Respeito a poupador vira 'risco sistêmico' no caso do Plano Verão

Marcelo Moreira

31 de julho de 2009 | 20h13

JOSUÉ RIOS – COLUNISTA DO JORNAL DA TARDE

Bem que as tramas da vida real poderiam competir em audiência com as novelas televisivas. E teríamos motivos para não tirar os olhos da tela.

Um exemplo: o movimento dos bancos, de seus estudiosos e colaboradores – e de uma das tropas cheque do governo federal – para barrar o pagamento das perdas da poupança do Plano Verão de janeiro de 1989.

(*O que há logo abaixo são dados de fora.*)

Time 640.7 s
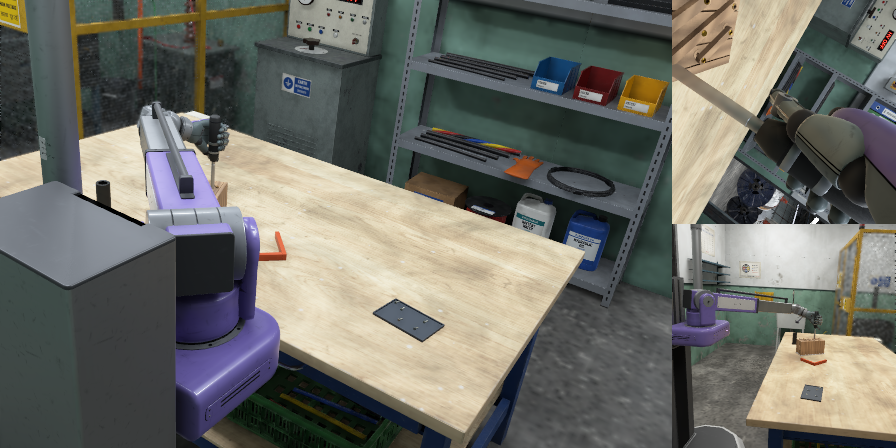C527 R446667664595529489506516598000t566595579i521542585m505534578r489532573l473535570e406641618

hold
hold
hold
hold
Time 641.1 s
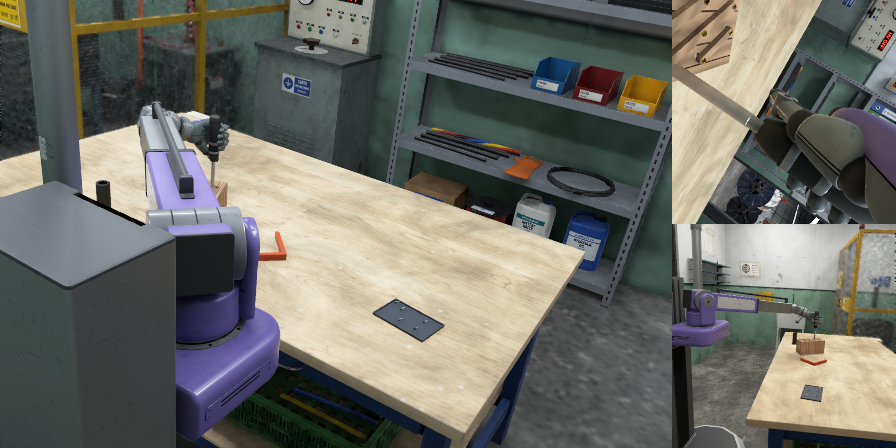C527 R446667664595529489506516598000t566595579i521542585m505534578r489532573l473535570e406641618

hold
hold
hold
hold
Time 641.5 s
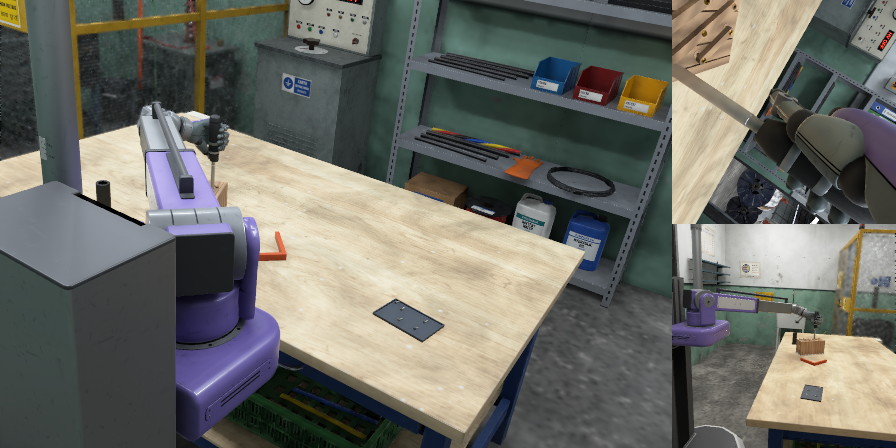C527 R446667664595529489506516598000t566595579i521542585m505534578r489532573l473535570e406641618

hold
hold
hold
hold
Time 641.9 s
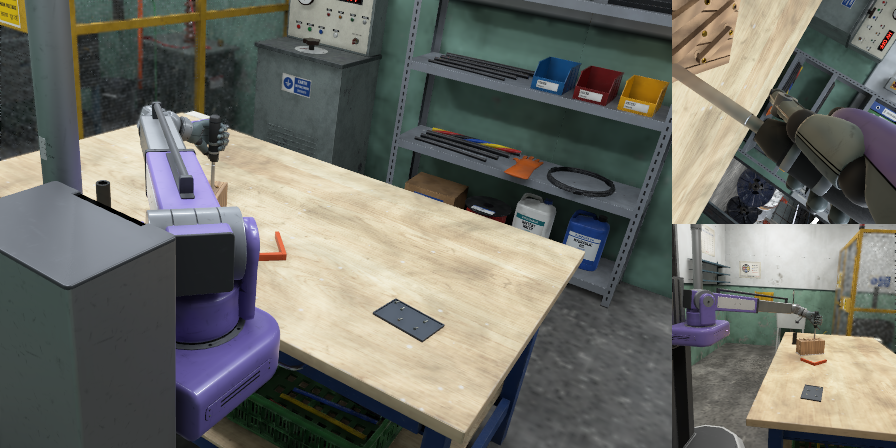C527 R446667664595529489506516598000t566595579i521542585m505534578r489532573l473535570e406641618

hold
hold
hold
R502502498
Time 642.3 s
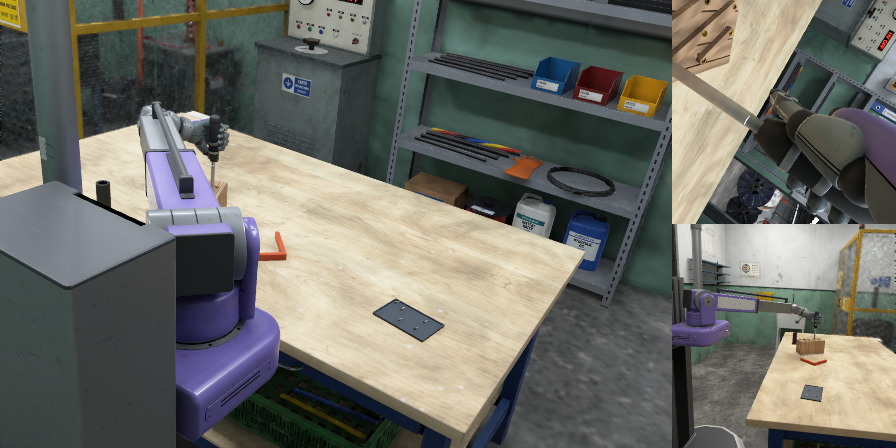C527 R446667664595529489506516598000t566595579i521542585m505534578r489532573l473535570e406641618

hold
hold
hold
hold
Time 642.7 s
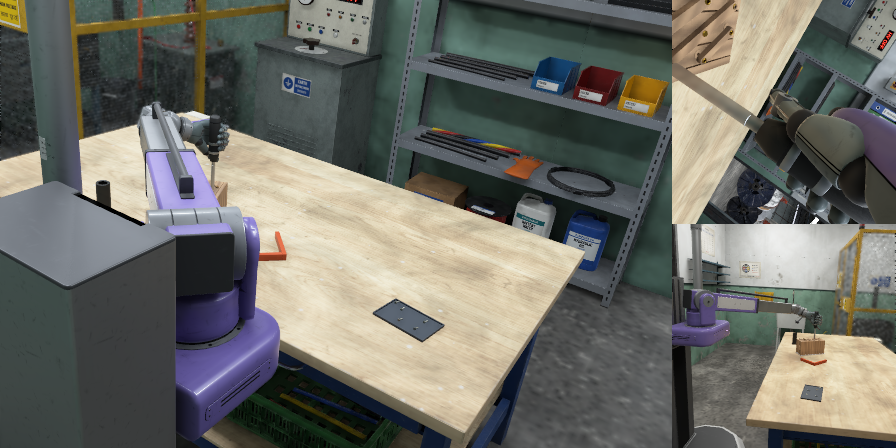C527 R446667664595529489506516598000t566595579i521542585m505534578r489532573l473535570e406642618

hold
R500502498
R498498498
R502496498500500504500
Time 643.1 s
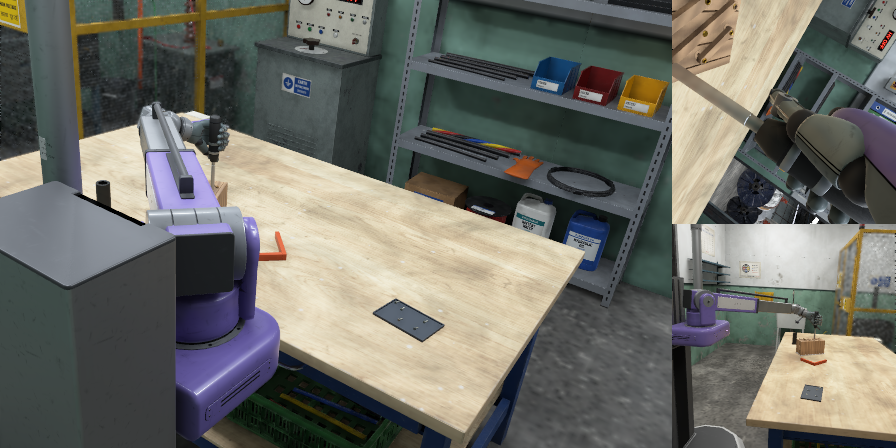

Primeiro, os estudiosos das instituições do dinheiro criam números fantasiosos, segundo entidades de consumidores e sindicatos, sobre o tamanho da conta que os bancos devem pagar.

Depois os “colaboradores” disseminaram a chantagem sobre o governo, a Justiça e a opinião pública. Alegam que os bancos vão falir se forem obrigados a respeitar o direito dos poupadores.

Os defensores das instituições dizem que o débito chega a R$ 120 bilhões, enquanto entidades consumeristas falam em número bem diferente: R$ 29 bilhões.

Eis a chantagem: se pagarem a dívida os bancos vão para o buraco e levam juntos as instituições financeiras públicas, em especial a Caixa Econômica Federal, que tem o maior número de poupadores, entre os bancos públicos. Mais: haverá “risco sistêmico” para toda a economia.

Enfim, o mundo vai acabar. E além de uma gama de bem pagos colaboradores, os nossos homens públicos de plantão já se comoveram com o “alerta” e engrossaram o bloco cívico contra o “risco sistêmico,” aumentando o som da música contra o caos para a imprensa e, principalmente, indo pessoalmente falar do “apocalipse”, para os ministros do Supremo Tribunal Federal (STF).

E segundo noticiou o jornal Folha de S. Paulo na edição de 25 de julho, o “intenso lobby” do time de primeira grandeza do governo (Guido Mantega, ministério da Fazenda; Henrique Meirelles, presidente do Banco Central; e José Antonio Dias Tofolli, advogado-geral da União) estaria tendo resultados: os ministros do STF teriam admitido, nos bastidores, que estariam “sensibilizados” com a argumentação de que o “mundo acabaria”.

Enfim, se a “sensibilização” do STF à causa dos bancos for confirmada, em breve nenhum poupador receberá mais as perdas do Plano Verão, pois todos os processos que tramitam no País (fala-se em 500 mil) serão paralisados.

É bom lembrar que o STF começou a apreciação do processo com o ministro Ricardo Levandowski, negado liminar para a suspensão dos processos dos poupadores, conforme pediam os bancos. Mas agora a decisão virá do plenário da Corte Suprema (todos os ministros), e teme-se pelo poder de “sensibilização” do lobby.

Bom lembrar que, em 2001, também se dizia que, se a Caixa Econômica Federal pagasse a correção do Fundo de Garantia do Tempo de Serviço (FGTS), o mundo ia desabar. Mas a conversa fiada logo foi encerrada. Por quê?

Porque os alardeadores do caos se viram diante de outro poder político: as centrais sindicais e entidades filiadas a estas, que se mobilizaram e conseguiram um “acordão” para todos receberem 80% do crédito a que tinham direito.

Entidades de consumidores e sindicatos (poupador e trabalhador não se distinguem)poderiam tentar o mesmo caminho do acordo – e também da “sensibilização”. Parece que o Idec e o Sindicato dos Bancários de São Paulo já ensaiam passos nesse sentido.

Primeiro e óbvio ponto do acordo: processo com trânsito em julgado, ou seja, que não cabe mais recurso, e já em fase de pagamento, é intocável, e o poupador deve receber a grana.

Até mesmo porque, se ocorrer o pior, que a dura sentença do STF não alcance os processos com trânsito em julgado. Segundo o professor Nelson Nery Júnior, mexer no instituto da coisa julgada lembra o fascismo.

Última: que tiver processo em execução, deve apressar o passo.